Computer Chess Club Archives


Search

Terms

Messages

Subject: Re: Beating Bitscan to Death -- yet again

Author: Walter Faxon

Date: 15:12:29 12/30/02

Go up one level in this thread


On December 24, 2002 at 23:28:27, Matt Taylor wrote:

>http://65.186.75.165/~mtaylor/bitscan/bitscan.html
>
<snip>
>
>-Matt


Hi, Matt.

Well, here is Yet Another Bit Scanner (yabs), this time based on my 32-bit
folding code.  Logically this one shouldn't require use of more than three
general purpose registers, and thus it should be about as fast as anything I've
posted before.  Just for fun, I tried to be super-pedantic and thus guide any
reasonable late-Pentium compiler into producing near-optimal code.
Consequently, you should be able to hand-translate this into assembler in about
3 minutes, ignoring register choices and scheduling issues.

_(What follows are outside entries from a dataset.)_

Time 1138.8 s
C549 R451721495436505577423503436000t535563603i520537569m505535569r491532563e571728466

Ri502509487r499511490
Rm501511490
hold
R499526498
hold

I tried it both as an inlined routine and as a macro (not given here) which
would directly break out of a bit scanning loop without a surrounding test.

Trying so hard turned out to be a mistake.  Unfortunately, the compilers I use
(a slightly dated gcc and MetaWare's High-C, both well-recommended and run at
their highest optimization settings) have proven to be execrable pupils.  I
could not have imagined such awful assembly code.  I won't burden you or this
list with examples.

Maybe your compilers are really much better.  But you yourself have complained
about some of the stupid choices they make.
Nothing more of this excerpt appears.